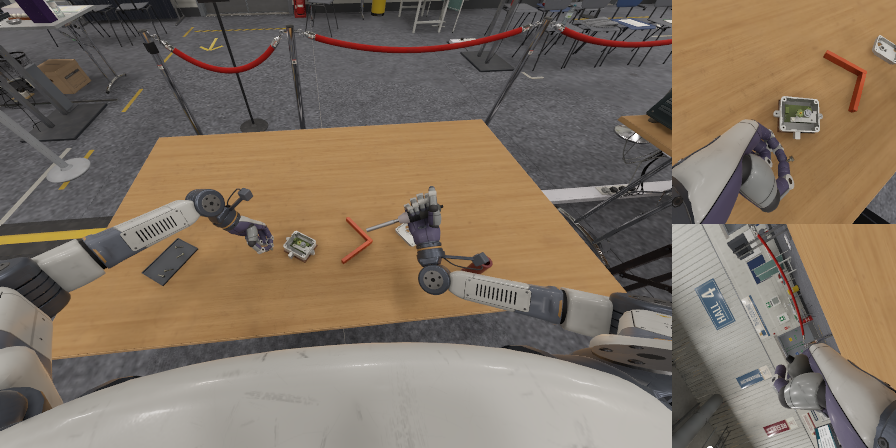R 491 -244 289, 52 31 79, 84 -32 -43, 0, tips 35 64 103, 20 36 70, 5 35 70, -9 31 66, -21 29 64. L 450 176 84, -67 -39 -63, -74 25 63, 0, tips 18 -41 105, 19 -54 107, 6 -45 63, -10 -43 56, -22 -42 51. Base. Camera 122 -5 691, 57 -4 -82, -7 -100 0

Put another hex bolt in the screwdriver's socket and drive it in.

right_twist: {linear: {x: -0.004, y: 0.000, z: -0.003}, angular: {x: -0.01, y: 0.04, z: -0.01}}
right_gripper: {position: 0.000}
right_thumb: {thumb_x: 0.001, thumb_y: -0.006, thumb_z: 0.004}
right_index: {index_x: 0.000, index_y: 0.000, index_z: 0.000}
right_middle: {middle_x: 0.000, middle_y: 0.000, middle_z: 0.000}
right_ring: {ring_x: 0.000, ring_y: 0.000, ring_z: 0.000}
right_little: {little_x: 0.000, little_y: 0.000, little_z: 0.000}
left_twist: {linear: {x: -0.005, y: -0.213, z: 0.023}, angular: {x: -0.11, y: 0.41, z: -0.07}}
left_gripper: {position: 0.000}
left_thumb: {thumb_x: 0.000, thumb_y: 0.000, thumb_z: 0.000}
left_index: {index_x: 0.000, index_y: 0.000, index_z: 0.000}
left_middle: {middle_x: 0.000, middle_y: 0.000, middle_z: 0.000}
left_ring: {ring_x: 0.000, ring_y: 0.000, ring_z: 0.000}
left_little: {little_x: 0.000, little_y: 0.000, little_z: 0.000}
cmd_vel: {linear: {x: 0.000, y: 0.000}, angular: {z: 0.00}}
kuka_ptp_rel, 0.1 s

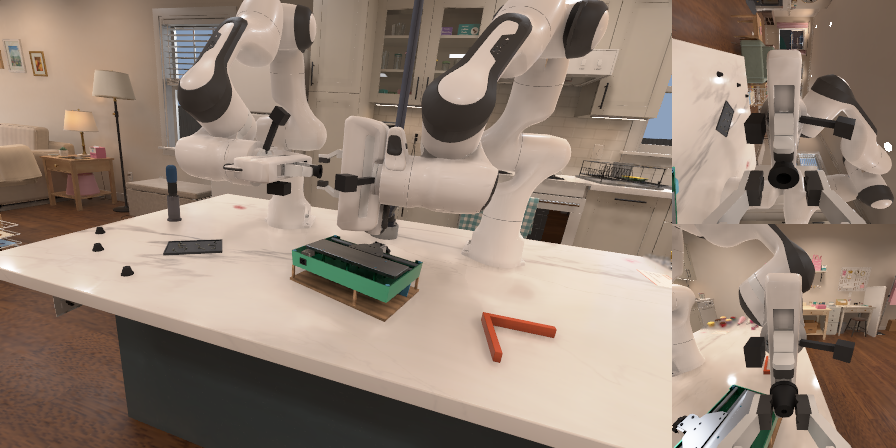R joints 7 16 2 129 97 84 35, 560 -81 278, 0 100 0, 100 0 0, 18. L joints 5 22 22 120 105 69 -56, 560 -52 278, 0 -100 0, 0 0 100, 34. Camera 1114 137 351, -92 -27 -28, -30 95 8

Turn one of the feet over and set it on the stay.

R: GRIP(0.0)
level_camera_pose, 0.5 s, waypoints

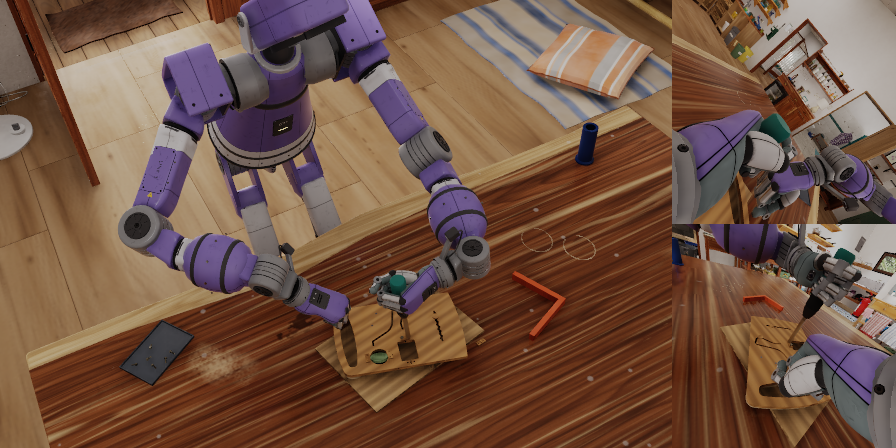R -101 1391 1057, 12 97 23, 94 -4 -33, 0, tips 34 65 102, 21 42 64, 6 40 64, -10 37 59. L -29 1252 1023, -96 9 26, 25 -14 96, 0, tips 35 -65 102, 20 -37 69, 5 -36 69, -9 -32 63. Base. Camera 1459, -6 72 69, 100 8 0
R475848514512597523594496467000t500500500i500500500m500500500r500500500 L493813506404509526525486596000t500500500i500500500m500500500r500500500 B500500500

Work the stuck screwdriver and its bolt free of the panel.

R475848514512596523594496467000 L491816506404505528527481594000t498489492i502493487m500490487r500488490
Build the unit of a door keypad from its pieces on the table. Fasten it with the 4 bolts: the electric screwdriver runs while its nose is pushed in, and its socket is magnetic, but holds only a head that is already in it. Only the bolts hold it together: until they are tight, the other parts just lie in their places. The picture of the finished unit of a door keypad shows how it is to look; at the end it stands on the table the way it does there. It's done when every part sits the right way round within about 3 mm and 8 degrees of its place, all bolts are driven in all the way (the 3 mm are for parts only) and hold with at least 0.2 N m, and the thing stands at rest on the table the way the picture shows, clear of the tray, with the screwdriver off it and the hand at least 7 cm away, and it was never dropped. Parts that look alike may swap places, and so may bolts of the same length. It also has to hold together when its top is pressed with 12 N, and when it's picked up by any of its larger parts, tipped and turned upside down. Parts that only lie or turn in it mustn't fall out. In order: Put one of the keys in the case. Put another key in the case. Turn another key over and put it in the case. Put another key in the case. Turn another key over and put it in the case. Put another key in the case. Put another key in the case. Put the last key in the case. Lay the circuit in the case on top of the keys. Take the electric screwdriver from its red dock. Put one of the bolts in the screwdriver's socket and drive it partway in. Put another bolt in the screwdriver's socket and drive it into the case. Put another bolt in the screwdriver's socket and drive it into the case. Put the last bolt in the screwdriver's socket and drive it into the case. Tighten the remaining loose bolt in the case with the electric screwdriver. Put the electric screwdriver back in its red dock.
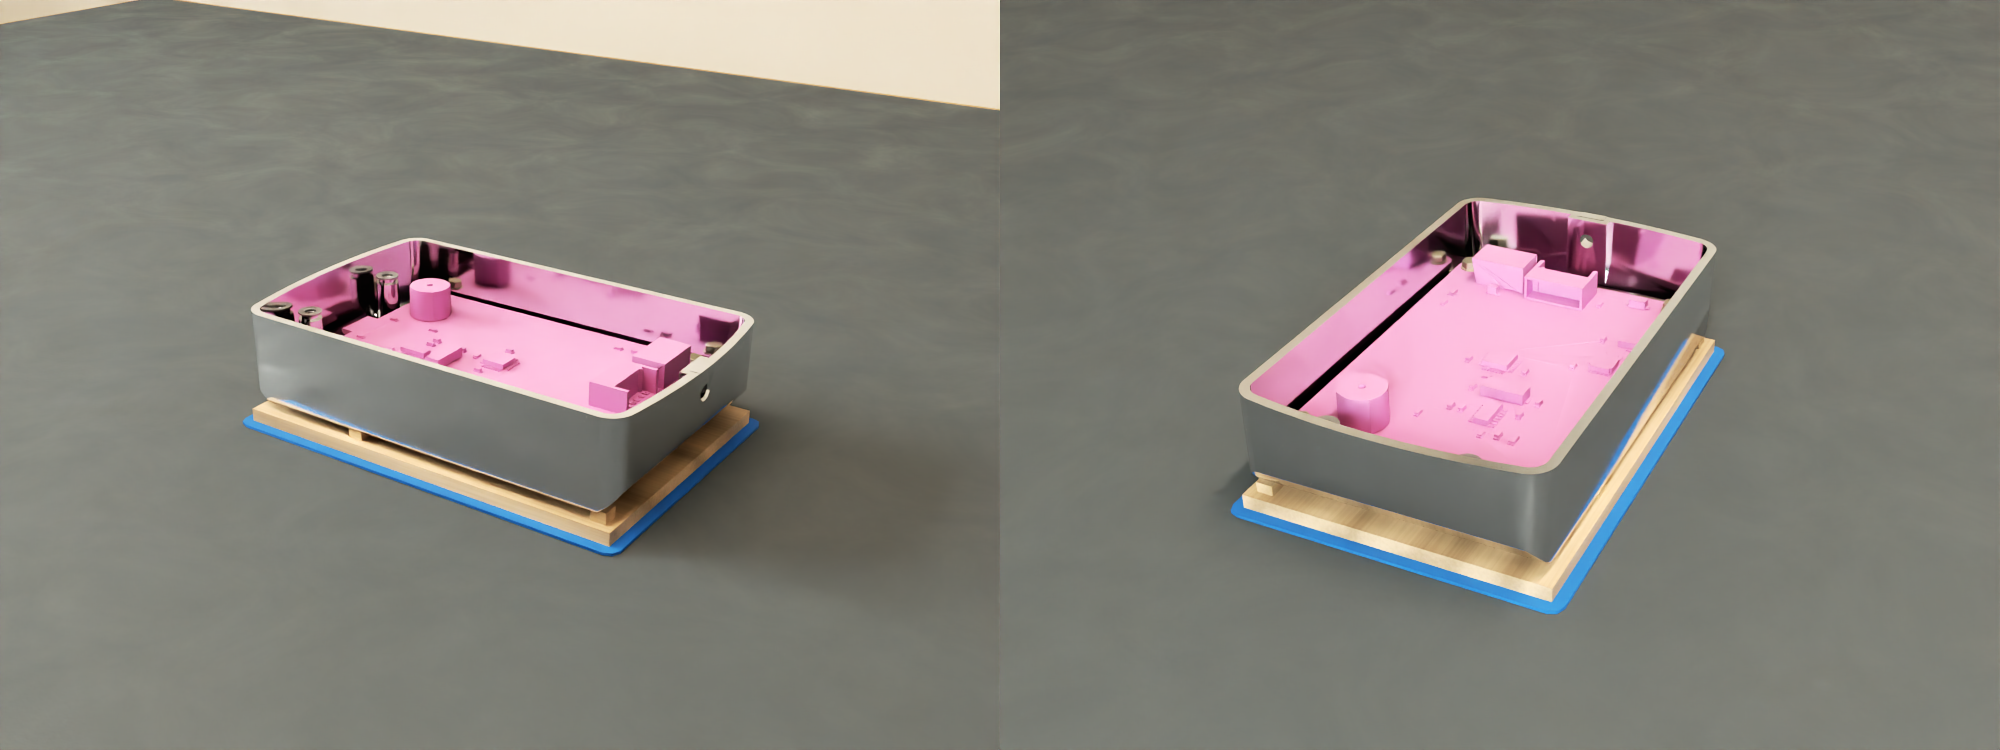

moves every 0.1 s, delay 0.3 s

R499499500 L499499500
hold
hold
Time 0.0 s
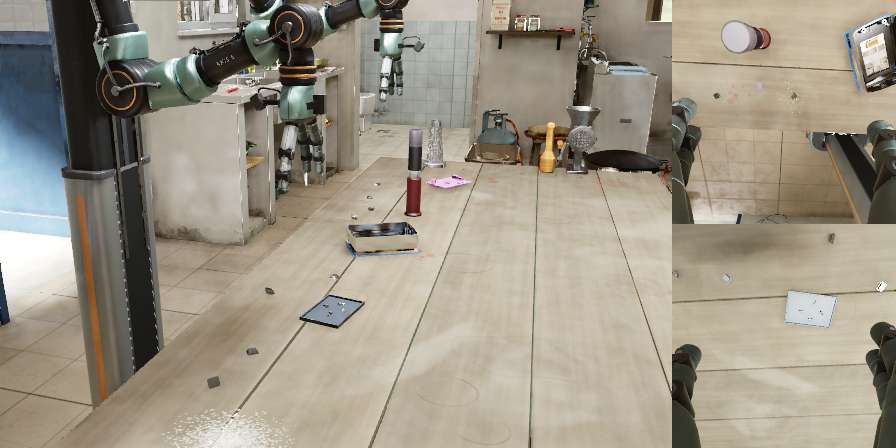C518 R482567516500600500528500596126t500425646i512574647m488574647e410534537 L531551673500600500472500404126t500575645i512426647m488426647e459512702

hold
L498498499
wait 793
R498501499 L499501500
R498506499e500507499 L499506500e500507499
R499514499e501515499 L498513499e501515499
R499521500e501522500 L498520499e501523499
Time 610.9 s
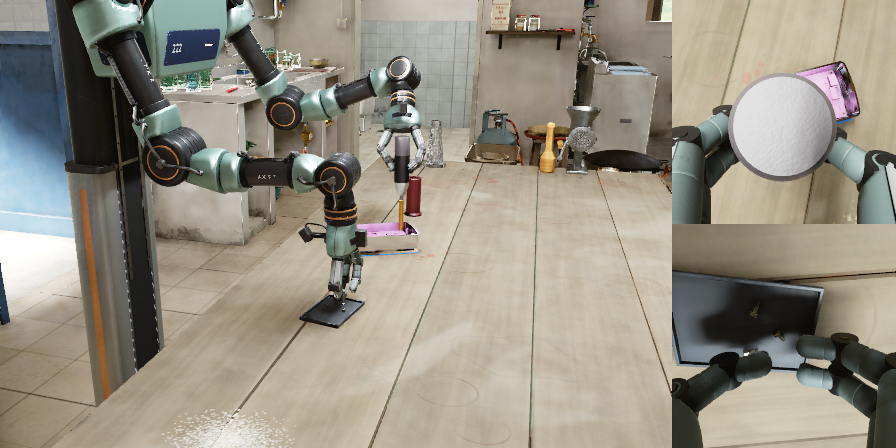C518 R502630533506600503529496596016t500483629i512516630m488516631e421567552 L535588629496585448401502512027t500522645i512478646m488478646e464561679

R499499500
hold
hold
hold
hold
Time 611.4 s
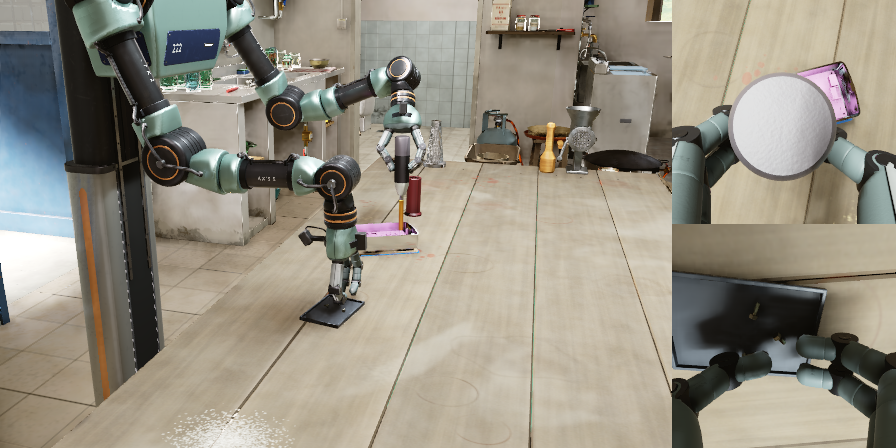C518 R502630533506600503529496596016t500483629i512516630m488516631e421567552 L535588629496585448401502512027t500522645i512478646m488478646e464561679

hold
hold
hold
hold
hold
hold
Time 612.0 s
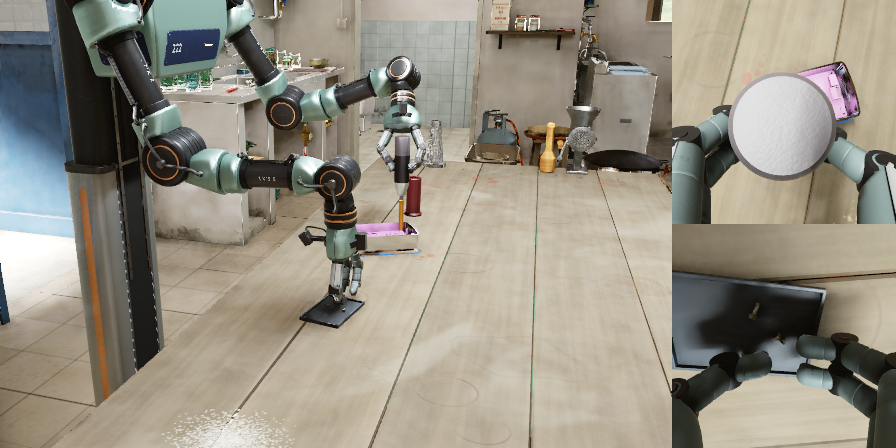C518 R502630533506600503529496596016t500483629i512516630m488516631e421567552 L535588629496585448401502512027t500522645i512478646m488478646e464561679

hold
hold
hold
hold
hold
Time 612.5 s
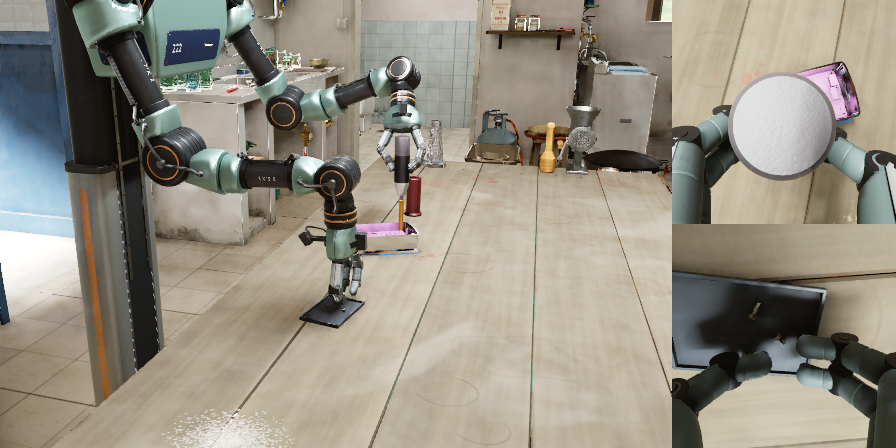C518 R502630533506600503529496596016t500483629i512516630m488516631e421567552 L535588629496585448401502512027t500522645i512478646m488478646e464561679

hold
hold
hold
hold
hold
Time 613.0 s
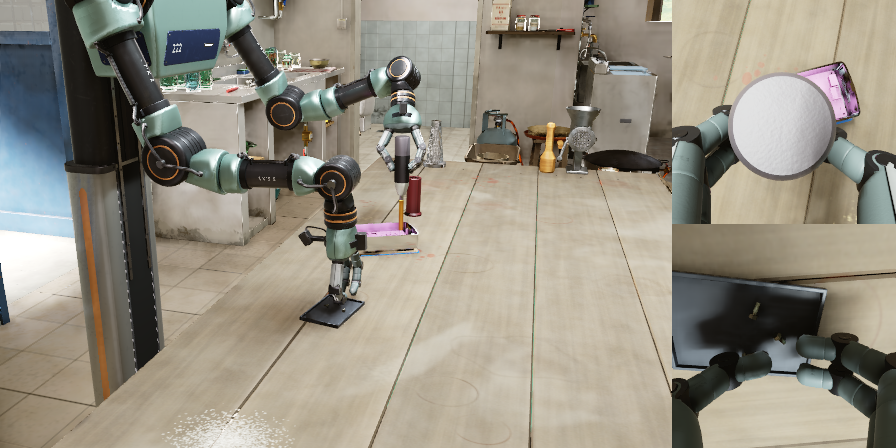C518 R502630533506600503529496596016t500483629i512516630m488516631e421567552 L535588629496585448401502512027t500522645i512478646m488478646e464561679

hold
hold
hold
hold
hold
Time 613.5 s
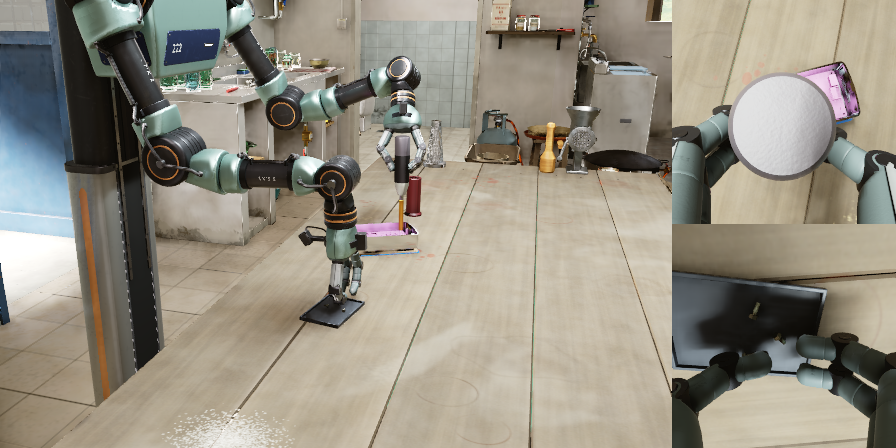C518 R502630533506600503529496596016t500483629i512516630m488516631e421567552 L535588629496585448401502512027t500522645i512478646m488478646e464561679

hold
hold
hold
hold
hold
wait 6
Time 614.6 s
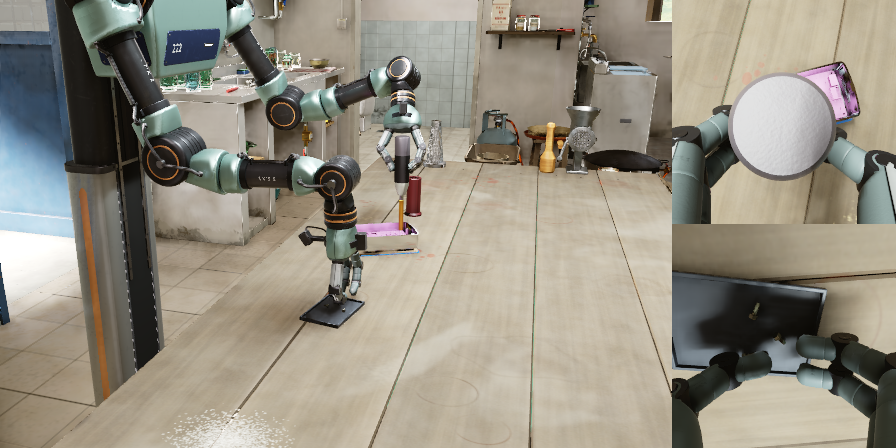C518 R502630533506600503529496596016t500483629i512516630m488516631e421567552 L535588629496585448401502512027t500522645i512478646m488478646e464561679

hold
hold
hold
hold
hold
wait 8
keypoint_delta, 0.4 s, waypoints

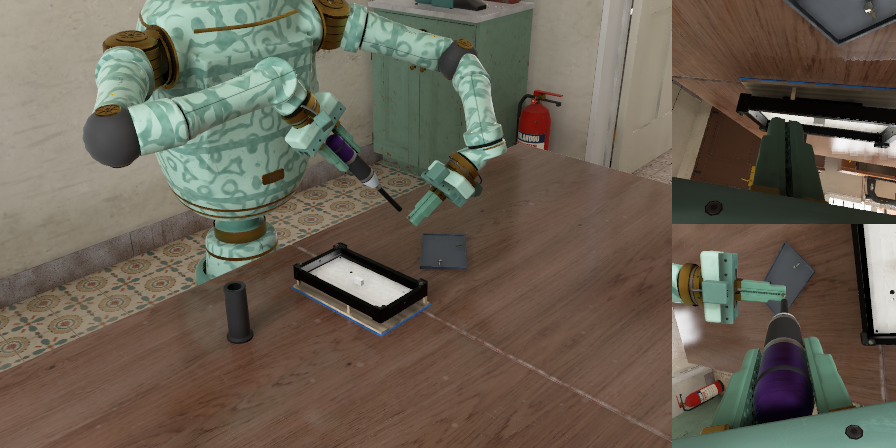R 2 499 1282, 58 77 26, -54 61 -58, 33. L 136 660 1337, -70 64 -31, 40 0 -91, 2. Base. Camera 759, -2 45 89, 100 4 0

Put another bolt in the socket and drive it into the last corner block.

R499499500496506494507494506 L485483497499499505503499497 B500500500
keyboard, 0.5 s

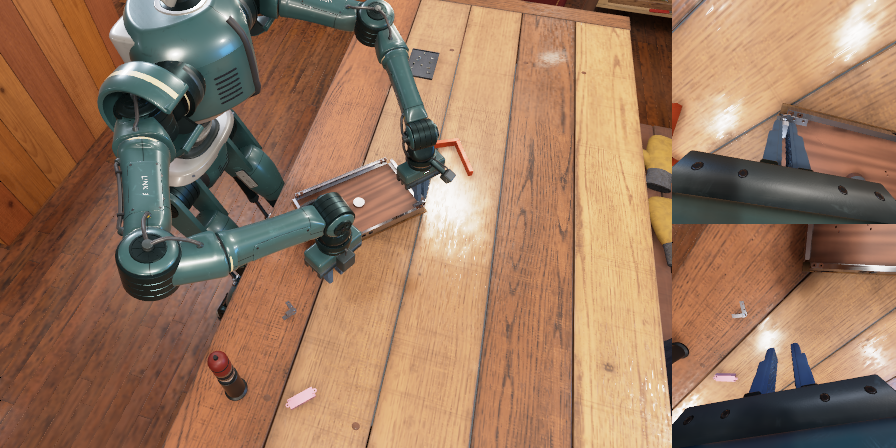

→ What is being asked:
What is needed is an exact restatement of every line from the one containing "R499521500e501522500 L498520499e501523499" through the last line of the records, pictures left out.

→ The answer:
R499521500e501522500 L498520499e501523499
Time 610.9 s
C518 R502630533506600503529496596016t500483629i512516630m488516631e421567552 L535588629496585448401502512027t500522645i512478646m488478646e464561679

R499499500
hold
hold
hold
hold
Time 611.4 s
C518 R502630533506600503529496596016t500483629i512516630m488516631e421567552 L535588629496585448401502512027t500522645i512478646m488478646e464561679

hold
hold
hold
hold
hold
hold
Time 612.0 s
C518 R502630533506600503529496596016t500483629i512516630m488516631e421567552 L535588629496585448401502512027t500522645i512478646m488478646e464561679

hold
hold
hold
hold
hold
Time 612.5 s
C518 R502630533506600503529496596016t500483629i512516630m488516631e421567552 L535588629496585448401502512027t500522645i512478646m488478646e464561679

hold
hold
hold
hold
hold
Time 613.0 s
C518 R502630533506600503529496596016t500483629i512516630m488516631e421567552 L535588629496585448401502512027t500522645i512478646m488478646e464561679

hold
hold
hold
hold
hold
Time 613.5 s
C518 R502630533506600503529496596016t500483629i512516630m488516631e421567552 L535588629496585448401502512027t500522645i512478646m488478646e464561679

hold
hold
hold
hold
hold
wait 6
Time 614.6 s
C518 R502630533506600503529496596016t500483629i512516630m488516631e421567552 L535588629496585448401502512027t500522645i512478646m488478646e464561679

hold
hold
hold
hold
hold
wait 8
keypoint_delta, 0.4 s, waypoints

R 2 499 1282, 58 77 26, -54 61 -58, 33. L 136 660 1337, -70 64 -31, 40 0 -91, 2. Base. Camera 759, -2 45 89, 100 4 0

Put another bolt in the socket and drive it into the last corner block.

R499499500496506494507494506 L485483497499499505503499497 B500500500
keyboard, 0.5 s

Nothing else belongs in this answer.